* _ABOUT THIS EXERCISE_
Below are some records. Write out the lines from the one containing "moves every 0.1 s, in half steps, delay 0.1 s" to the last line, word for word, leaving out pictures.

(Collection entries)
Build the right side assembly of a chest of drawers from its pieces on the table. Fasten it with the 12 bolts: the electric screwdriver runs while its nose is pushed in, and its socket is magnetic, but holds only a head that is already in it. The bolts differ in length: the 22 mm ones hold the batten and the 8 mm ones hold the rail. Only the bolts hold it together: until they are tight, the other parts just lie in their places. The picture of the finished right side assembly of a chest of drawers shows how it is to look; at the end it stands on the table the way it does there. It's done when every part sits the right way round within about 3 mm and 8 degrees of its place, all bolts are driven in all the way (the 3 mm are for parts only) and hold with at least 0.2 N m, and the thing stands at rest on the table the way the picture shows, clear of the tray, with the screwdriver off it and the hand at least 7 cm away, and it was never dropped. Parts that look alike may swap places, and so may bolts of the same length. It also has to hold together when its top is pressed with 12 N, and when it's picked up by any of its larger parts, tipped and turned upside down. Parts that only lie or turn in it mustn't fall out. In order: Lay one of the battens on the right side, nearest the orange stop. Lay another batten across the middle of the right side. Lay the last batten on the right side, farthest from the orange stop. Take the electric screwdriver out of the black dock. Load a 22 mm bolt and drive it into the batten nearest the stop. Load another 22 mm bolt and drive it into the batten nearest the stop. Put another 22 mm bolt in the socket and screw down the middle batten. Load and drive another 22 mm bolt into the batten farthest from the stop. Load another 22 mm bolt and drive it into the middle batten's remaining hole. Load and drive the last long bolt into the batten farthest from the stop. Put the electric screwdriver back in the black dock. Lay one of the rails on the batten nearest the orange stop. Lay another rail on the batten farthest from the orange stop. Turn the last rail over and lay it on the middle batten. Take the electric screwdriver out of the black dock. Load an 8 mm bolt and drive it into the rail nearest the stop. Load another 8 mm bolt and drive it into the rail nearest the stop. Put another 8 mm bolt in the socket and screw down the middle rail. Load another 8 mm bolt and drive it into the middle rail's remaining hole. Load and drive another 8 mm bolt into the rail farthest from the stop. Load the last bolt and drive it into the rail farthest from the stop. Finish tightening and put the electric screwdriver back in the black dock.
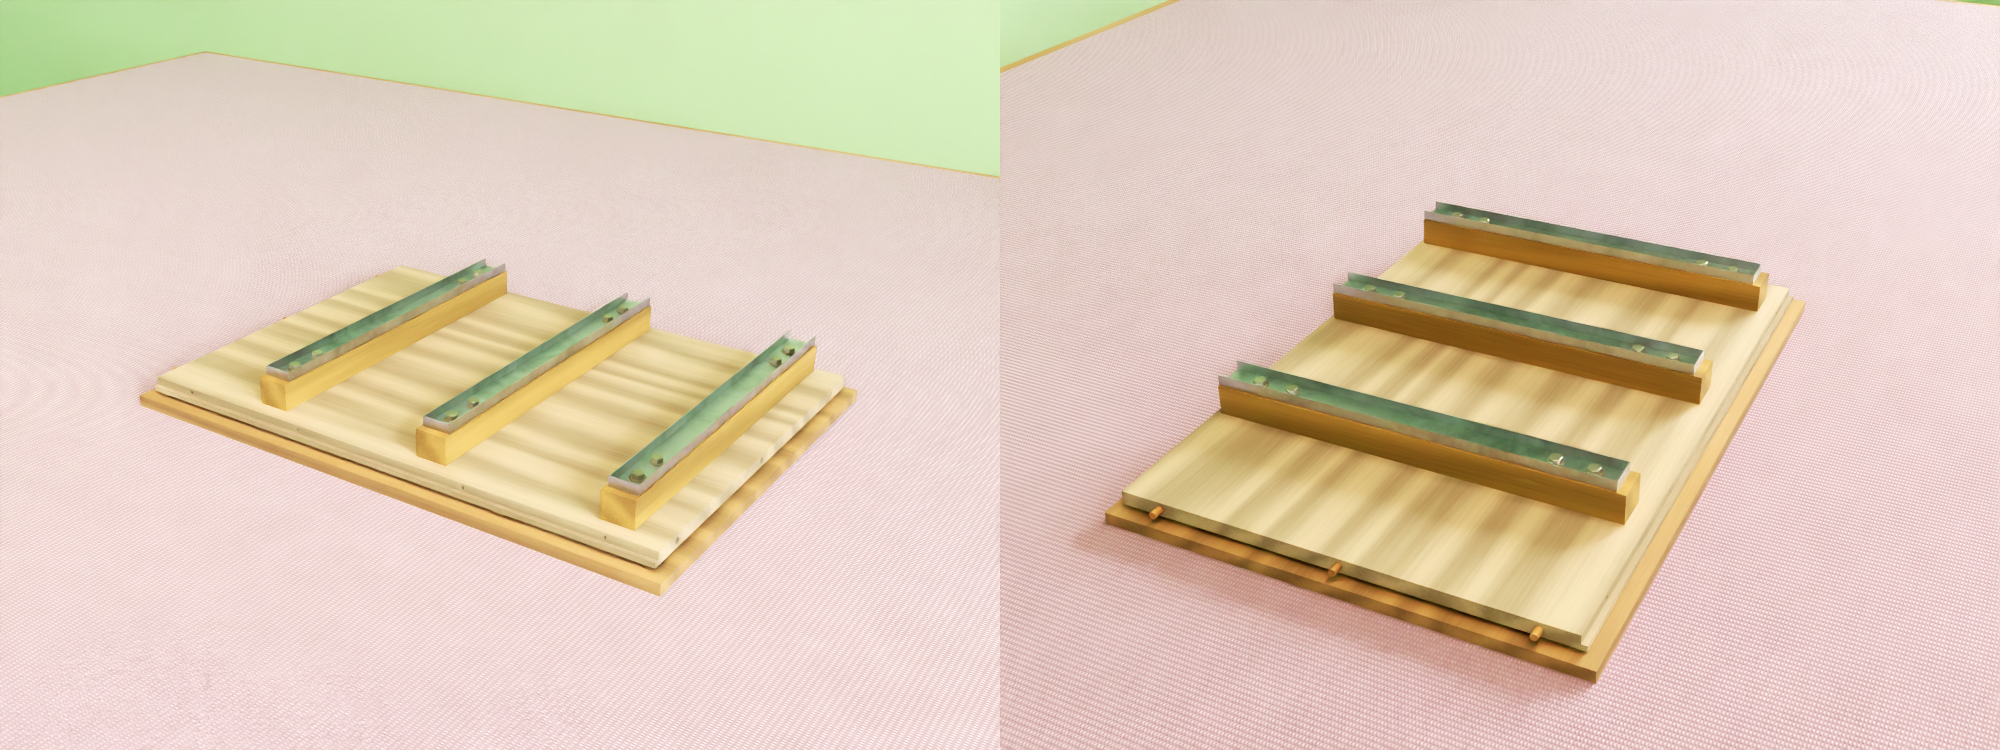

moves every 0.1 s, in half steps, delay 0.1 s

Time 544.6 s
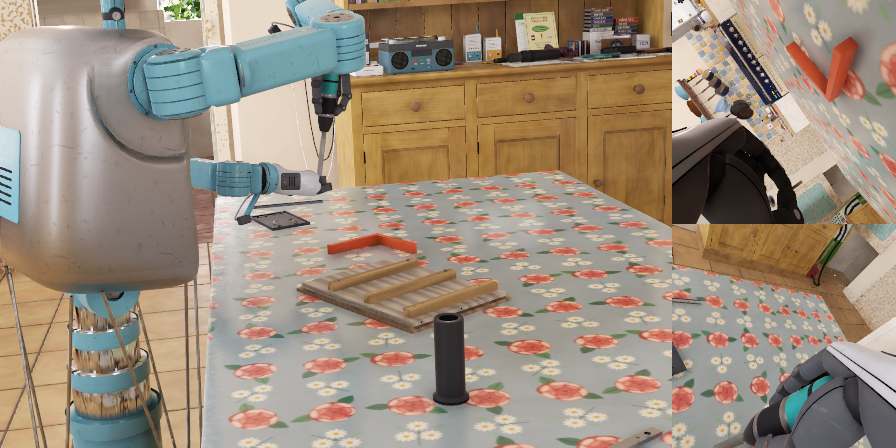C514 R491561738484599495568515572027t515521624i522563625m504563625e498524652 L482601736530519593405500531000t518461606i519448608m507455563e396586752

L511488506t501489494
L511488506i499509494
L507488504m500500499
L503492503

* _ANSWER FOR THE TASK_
moves every 0.1 s, in half steps, delay 0.1 s

Time 544.6 s
C514 R491561738484599495568515572027t515521624i522563625m504563625e498524652 L482601736530519593405500531000t518461606i519448608m507455563e396586752

L511488506t501489494
L511488506i499509494
L507488504m500500499
L503492503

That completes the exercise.